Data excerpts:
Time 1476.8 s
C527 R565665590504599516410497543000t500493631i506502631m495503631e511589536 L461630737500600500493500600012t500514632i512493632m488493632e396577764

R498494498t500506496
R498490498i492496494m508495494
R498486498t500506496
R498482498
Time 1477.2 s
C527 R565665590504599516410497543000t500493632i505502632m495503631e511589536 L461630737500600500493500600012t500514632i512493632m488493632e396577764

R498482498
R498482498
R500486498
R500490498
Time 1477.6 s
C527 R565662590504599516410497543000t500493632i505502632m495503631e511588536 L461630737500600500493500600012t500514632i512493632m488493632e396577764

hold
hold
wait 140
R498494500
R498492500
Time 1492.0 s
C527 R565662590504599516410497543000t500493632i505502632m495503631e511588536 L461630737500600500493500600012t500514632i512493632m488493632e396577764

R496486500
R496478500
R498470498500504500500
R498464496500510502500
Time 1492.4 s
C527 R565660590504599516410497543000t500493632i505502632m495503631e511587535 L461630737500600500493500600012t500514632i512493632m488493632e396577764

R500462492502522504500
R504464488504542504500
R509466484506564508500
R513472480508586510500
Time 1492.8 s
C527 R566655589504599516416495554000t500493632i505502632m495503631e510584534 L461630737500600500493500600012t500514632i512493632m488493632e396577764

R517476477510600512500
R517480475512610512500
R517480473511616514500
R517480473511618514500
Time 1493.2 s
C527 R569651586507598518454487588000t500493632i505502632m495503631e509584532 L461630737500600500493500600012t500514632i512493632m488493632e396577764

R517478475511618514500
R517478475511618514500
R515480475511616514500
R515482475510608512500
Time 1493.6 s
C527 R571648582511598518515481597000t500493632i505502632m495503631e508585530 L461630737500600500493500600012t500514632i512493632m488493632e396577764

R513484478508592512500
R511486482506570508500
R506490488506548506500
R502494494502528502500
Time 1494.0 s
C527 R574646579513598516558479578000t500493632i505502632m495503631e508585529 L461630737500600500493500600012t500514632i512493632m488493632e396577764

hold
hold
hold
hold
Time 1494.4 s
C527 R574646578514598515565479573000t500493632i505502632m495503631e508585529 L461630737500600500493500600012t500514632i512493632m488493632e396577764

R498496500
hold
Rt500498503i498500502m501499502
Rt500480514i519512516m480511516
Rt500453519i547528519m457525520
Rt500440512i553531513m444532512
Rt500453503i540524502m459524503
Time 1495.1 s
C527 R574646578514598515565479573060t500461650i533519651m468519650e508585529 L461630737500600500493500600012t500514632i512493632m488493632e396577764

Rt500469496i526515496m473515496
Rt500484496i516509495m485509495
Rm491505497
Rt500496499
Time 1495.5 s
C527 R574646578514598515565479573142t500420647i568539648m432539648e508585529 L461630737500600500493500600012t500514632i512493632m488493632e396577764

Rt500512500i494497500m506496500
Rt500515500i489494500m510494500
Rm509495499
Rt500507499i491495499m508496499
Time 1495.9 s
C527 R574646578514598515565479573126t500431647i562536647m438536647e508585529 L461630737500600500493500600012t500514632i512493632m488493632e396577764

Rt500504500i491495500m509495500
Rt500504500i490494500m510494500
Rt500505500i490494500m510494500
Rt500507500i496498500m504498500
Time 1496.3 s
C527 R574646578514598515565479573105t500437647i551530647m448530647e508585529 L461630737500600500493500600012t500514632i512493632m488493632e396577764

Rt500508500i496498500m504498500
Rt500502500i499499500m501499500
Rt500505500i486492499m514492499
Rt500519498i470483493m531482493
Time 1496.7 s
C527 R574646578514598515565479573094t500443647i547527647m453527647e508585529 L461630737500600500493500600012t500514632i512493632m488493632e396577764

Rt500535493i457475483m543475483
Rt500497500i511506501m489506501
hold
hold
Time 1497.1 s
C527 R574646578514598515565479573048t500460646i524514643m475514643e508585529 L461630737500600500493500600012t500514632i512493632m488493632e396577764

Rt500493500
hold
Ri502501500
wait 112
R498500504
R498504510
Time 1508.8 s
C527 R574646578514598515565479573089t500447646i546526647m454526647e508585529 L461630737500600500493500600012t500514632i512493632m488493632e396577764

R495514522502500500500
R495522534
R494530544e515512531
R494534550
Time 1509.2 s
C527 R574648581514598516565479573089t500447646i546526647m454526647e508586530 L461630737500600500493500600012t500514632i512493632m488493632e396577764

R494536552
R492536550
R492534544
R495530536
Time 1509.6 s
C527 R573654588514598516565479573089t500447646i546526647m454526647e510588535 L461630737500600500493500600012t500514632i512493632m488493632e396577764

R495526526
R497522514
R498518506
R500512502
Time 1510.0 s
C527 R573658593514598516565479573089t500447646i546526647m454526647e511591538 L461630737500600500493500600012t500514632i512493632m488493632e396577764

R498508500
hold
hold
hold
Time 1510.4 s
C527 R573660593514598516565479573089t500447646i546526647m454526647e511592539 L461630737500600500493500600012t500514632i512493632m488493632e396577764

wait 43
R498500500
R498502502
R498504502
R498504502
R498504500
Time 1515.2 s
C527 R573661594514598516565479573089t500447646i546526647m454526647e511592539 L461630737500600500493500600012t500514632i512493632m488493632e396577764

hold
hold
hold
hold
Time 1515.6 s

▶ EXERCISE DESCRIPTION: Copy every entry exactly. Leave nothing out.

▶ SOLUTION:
Time 1476.8 s
C527 R565665590504599516410497543000t500493631i506502631m495503631e511589536 L461630737500600500493500600012t500514632i512493632m488493632e396577764

R498494498t500506496
R498490498i492496494m508495494
R498486498t500506496
R498482498
Time 1477.2 s
C527 R565665590504599516410497543000t500493632i505502632m495503631e511589536 L461630737500600500493500600012t500514632i512493632m488493632e396577764

R498482498
R498482498
R500486498
R500490498
Time 1477.6 s
C527 R565662590504599516410497543000t500493632i505502632m495503631e511588536 L461630737500600500493500600012t500514632i512493632m488493632e396577764

hold
hold
wait 140
R498494500
R498492500
Time 1492.0 s
C527 R565662590504599516410497543000t500493632i505502632m495503631e511588536 L461630737500600500493500600012t500514632i512493632m488493632e396577764

R496486500
R496478500
R498470498500504500500
R498464496500510502500
Time 1492.4 s
C527 R565660590504599516410497543000t500493632i505502632m495503631e511587535 L461630737500600500493500600012t500514632i512493632m488493632e396577764

R500462492502522504500
R504464488504542504500
R509466484506564508500
R513472480508586510500
Time 1492.8 s
C527 R566655589504599516416495554000t500493632i505502632m495503631e510584534 L461630737500600500493500600012t500514632i512493632m488493632e396577764

R517476477510600512500
R517480475512610512500
R517480473511616514500
R517480473511618514500
Time 1493.2 s
C527 R569651586507598518454487588000t500493632i505502632m495503631e509584532 L461630737500600500493500600012t500514632i512493632m488493632e396577764

R517478475511618514500
R517478475511618514500
R515480475511616514500
R515482475510608512500
Time 1493.6 s
C527 R571648582511598518515481597000t500493632i505502632m495503631e508585530 L461630737500600500493500600012t500514632i512493632m488493632e396577764

R513484478508592512500
R511486482506570508500
R506490488506548506500
R502494494502528502500
Time 1494.0 s
C527 R574646579513598516558479578000t500493632i505502632m495503631e508585529 L461630737500600500493500600012t500514632i512493632m488493632e396577764

hold
hold
hold
hold
Time 1494.4 s
C527 R574646578514598515565479573000t500493632i505502632m495503631e508585529 L461630737500600500493500600012t500514632i512493632m488493632e396577764

R498496500
hold
Rt500498503i498500502m501499502
Rt500480514i519512516m480511516
Rt500453519i547528519m457525520
Rt500440512i553531513m444532512
Rt500453503i540524502m459524503
Time 1495.1 s
C527 R574646578514598515565479573060t500461650i533519651m468519650e508585529 L461630737500600500493500600012t500514632i512493632m488493632e396577764

Rt500469496i526515496m473515496
Rt500484496i516509495m485509495
Rm491505497
Rt500496499
Time 1495.5 s
C527 R574646578514598515565479573142t500420647i568539648m432539648e508585529 L461630737500600500493500600012t500514632i512493632m488493632e396577764

Rt500512500i494497500m506496500
Rt500515500i489494500m510494500
Rm509495499
Rt500507499i491495499m508496499
Time 1495.9 s
C527 R574646578514598515565479573126t500431647i562536647m438536647e508585529 L461630737500600500493500600012t500514632i512493632m488493632e396577764

Rt500504500i491495500m509495500
Rt500504500i490494500m510494500
Rt500505500i490494500m510494500
Rt500507500i496498500m504498500
Time 1496.3 s
C527 R574646578514598515565479573105t500437647i551530647m448530647e508585529 L461630737500600500493500600012t500514632i512493632m488493632e396577764

Rt500508500i496498500m504498500
Rt500502500i499499500m501499500
Rt500505500i486492499m514492499
Rt500519498i470483493m531482493
Time 1496.7 s
C527 R574646578514598515565479573094t500443647i547527647m453527647e508585529 L461630737500600500493500600012t500514632i512493632m488493632e396577764

Rt500535493i457475483m543475483
Rt500497500i511506501m489506501
hold
hold
Time 1497.1 s
C527 R574646578514598515565479573048t500460646i524514643m475514643e508585529 L461630737500600500493500600012t500514632i512493632m488493632e396577764

Rt500493500
hold
Ri502501500
wait 112
R498500504
R498504510
Time 1508.8 s
C527 R574646578514598515565479573089t500447646i546526647m454526647e508585529 L461630737500600500493500600012t500514632i512493632m488493632e396577764

R495514522502500500500
R495522534
R494530544e515512531
R494534550
Time 1509.2 s
C527 R574648581514598516565479573089t500447646i546526647m454526647e508586530 L461630737500600500493500600012t500514632i512493632m488493632e396577764

R494536552
R492536550
R492534544
R495530536
Time 1509.6 s
C527 R573654588514598516565479573089t500447646i546526647m454526647e510588535 L461630737500600500493500600012t500514632i512493632m488493632e396577764

R495526526
R497522514
R498518506
R500512502
Time 1510.0 s
C527 R573658593514598516565479573089t500447646i546526647m454526647e511591538 L461630737500600500493500600012t500514632i512493632m488493632e396577764

R498508500
hold
hold
hold
Time 1510.4 s
C527 R573660593514598516565479573089t500447646i546526647m454526647e511592539 L461630737500600500493500600012t500514632i512493632m488493632e396577764

wait 43
R498500500
R498502502
R498504502
R498504502
R498504500
Time 1515.2 s
C527 R573661594514598516565479573089t500447646i546526647m454526647e511592539 L461630737500600500493500600012t500514632i512493632m488493632e396577764

hold
hold
hold
hold
Time 1515.6 s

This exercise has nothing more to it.